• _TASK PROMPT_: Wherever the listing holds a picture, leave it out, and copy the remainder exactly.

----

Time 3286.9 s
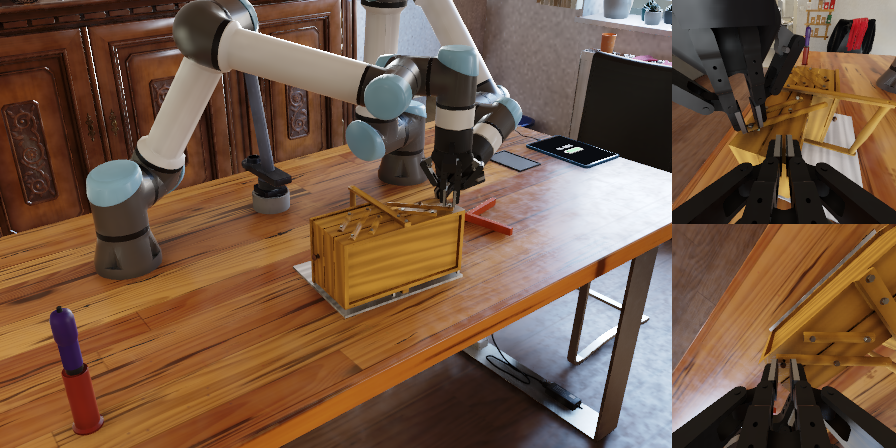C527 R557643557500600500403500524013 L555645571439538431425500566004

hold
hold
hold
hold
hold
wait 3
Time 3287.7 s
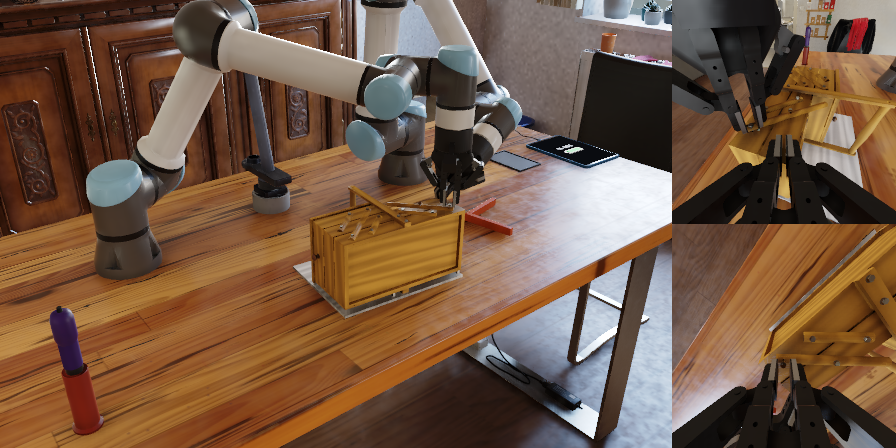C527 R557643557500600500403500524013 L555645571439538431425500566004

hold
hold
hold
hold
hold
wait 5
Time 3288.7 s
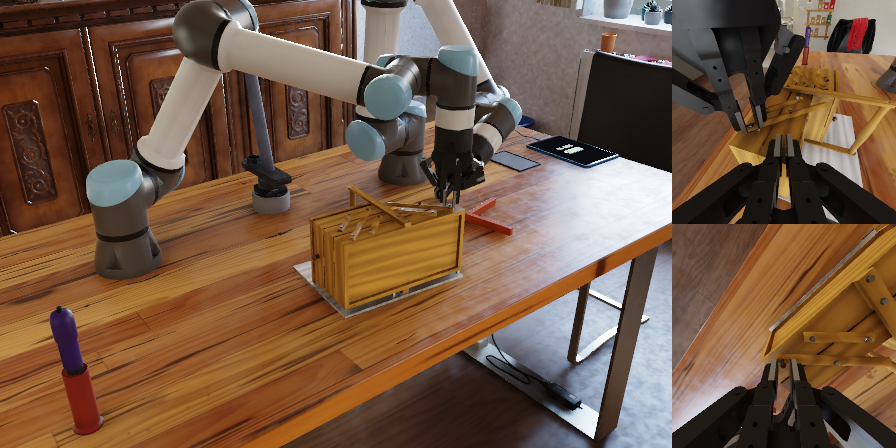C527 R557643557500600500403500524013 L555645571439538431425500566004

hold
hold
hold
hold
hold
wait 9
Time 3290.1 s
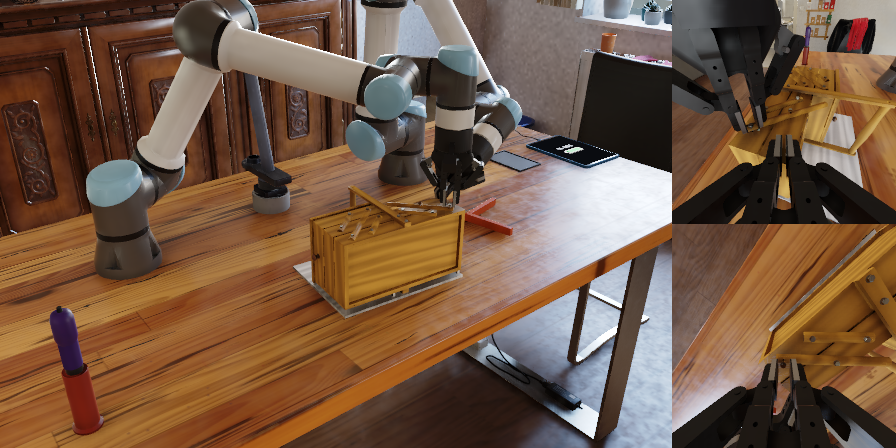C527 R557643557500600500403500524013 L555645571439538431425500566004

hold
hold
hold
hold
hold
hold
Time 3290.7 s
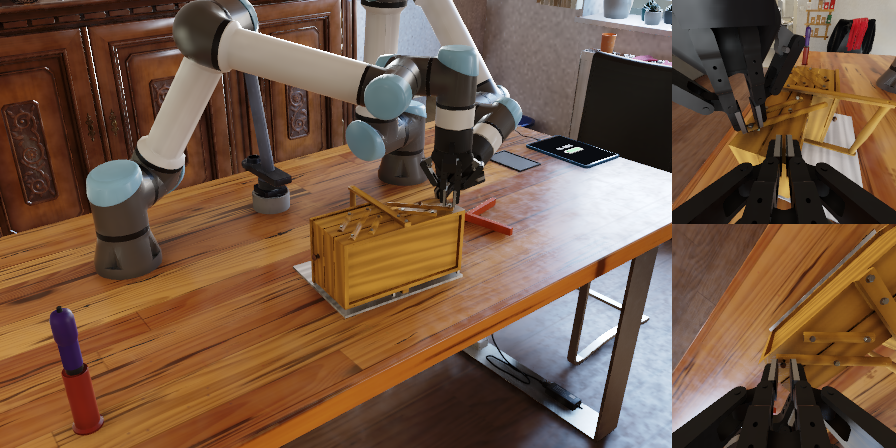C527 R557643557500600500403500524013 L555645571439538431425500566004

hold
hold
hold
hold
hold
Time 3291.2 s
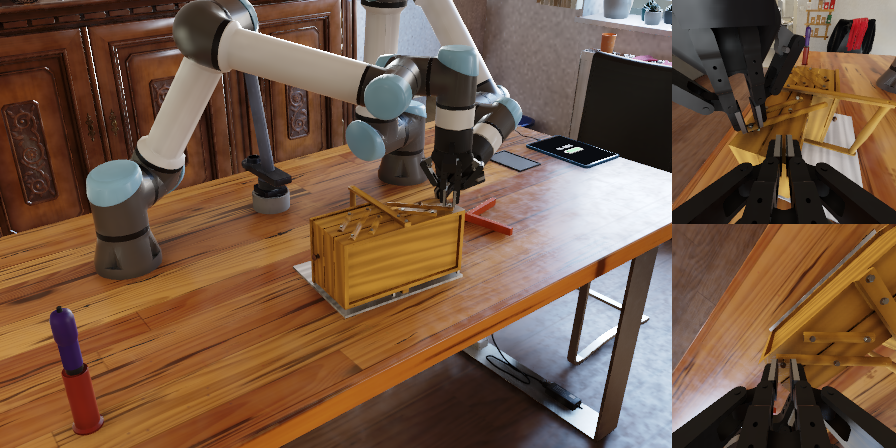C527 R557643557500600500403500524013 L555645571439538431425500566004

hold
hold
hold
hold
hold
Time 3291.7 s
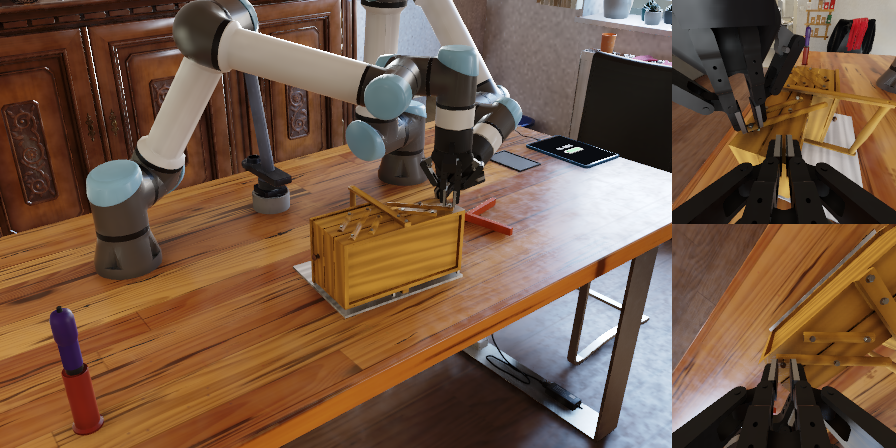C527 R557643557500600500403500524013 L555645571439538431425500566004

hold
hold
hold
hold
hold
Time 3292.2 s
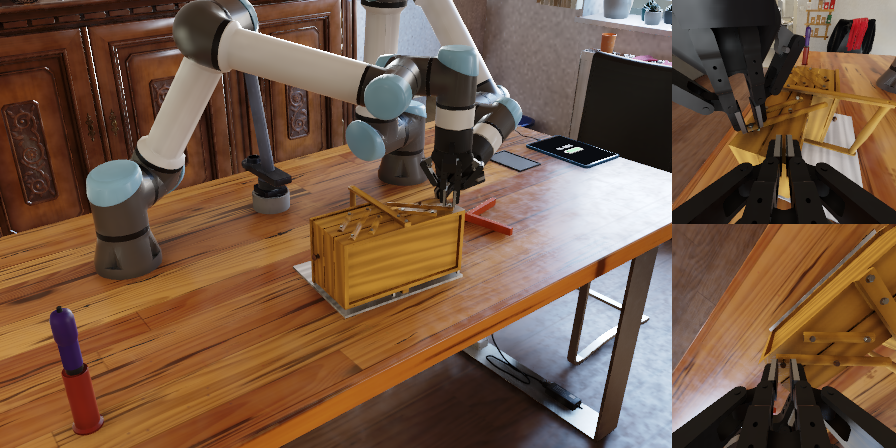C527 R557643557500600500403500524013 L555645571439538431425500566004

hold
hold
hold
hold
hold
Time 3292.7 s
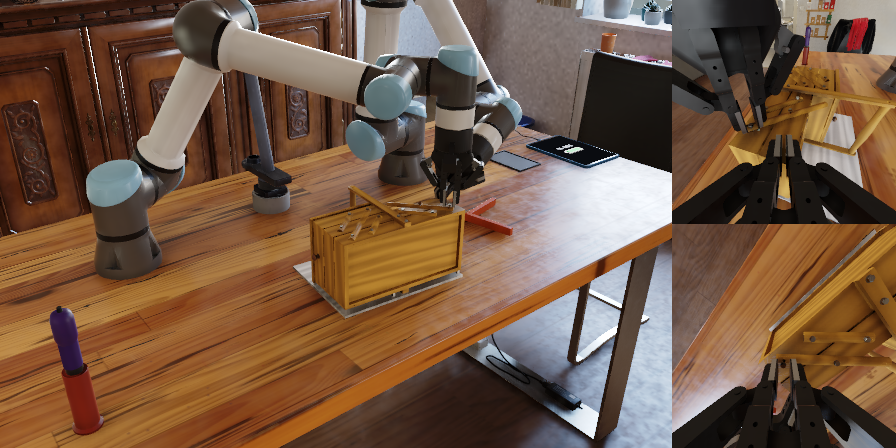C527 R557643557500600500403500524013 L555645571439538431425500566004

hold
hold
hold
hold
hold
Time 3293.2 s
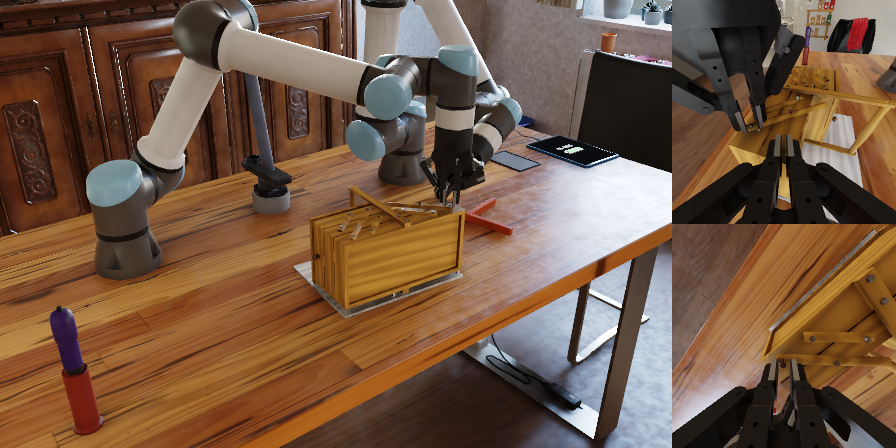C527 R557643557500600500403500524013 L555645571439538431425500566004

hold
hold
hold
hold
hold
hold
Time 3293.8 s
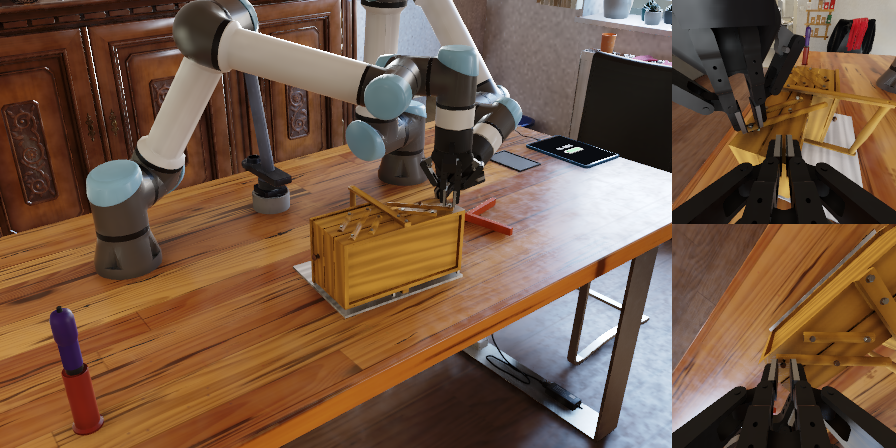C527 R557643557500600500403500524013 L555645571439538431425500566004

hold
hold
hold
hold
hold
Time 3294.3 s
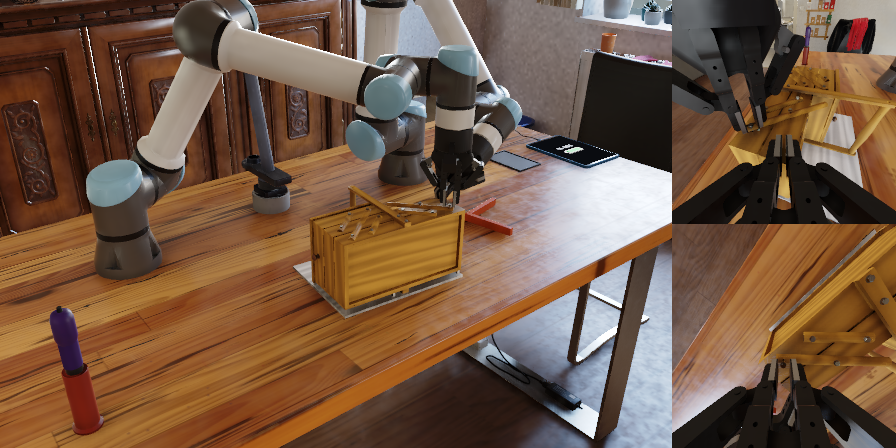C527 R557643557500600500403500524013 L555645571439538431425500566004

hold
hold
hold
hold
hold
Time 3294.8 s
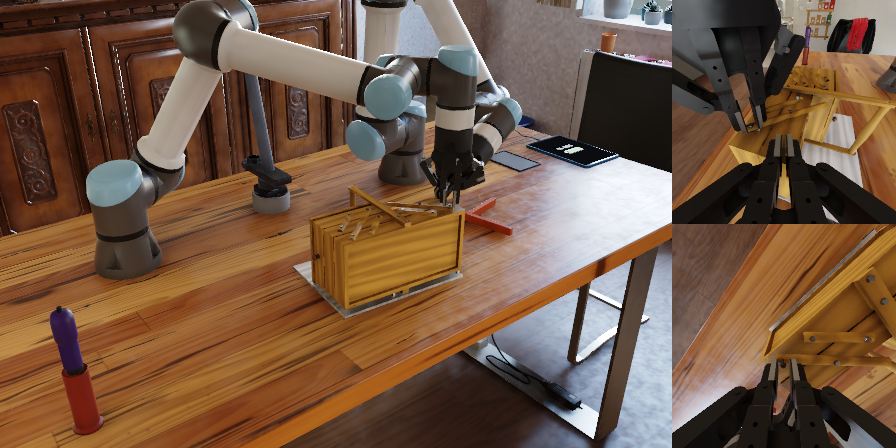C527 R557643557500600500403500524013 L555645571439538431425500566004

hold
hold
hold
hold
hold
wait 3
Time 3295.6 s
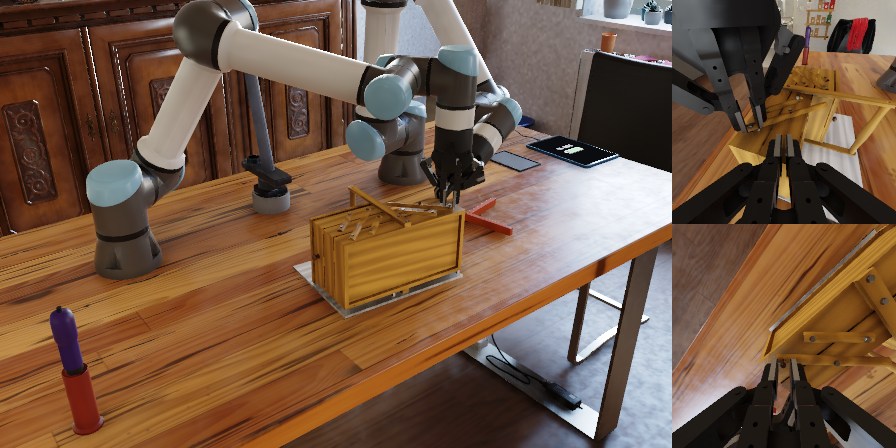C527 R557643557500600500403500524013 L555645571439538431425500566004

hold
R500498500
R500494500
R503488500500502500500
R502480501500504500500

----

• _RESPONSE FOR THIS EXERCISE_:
Time 3286.9 s
C527 R557643557500600500403500524013 L555645571439538431425500566004

hold
hold
hold
hold
hold
wait 3
Time 3287.7 s
C527 R557643557500600500403500524013 L555645571439538431425500566004

hold
hold
hold
hold
hold
wait 5
Time 3288.7 s
C527 R557643557500600500403500524013 L555645571439538431425500566004

hold
hold
hold
hold
hold
wait 9
Time 3290.1 s
C527 R557643557500600500403500524013 L555645571439538431425500566004

hold
hold
hold
hold
hold
hold
Time 3290.7 s
C527 R557643557500600500403500524013 L555645571439538431425500566004

hold
hold
hold
hold
hold
Time 3291.2 s
C527 R557643557500600500403500524013 L555645571439538431425500566004

hold
hold
hold
hold
hold
Time 3291.7 s
C527 R557643557500600500403500524013 L555645571439538431425500566004

hold
hold
hold
hold
hold
Time 3292.2 s
C527 R557643557500600500403500524013 L555645571439538431425500566004

hold
hold
hold
hold
hold
Time 3292.7 s
C527 R557643557500600500403500524013 L555645571439538431425500566004

hold
hold
hold
hold
hold
Time 3293.2 s
C527 R557643557500600500403500524013 L555645571439538431425500566004

hold
hold
hold
hold
hold
hold
Time 3293.8 s
C527 R557643557500600500403500524013 L555645571439538431425500566004

hold
hold
hold
hold
hold
Time 3294.3 s
C527 R557643557500600500403500524013 L555645571439538431425500566004

hold
hold
hold
hold
hold
Time 3294.8 s
C527 R557643557500600500403500524013 L555645571439538431425500566004

hold
hold
hold
hold
hold
wait 3
Time 3295.6 s
C527 R557643557500600500403500524013 L555645571439538431425500566004

hold
R500498500
R500494500
R503488500500502500500
R502480501500504500500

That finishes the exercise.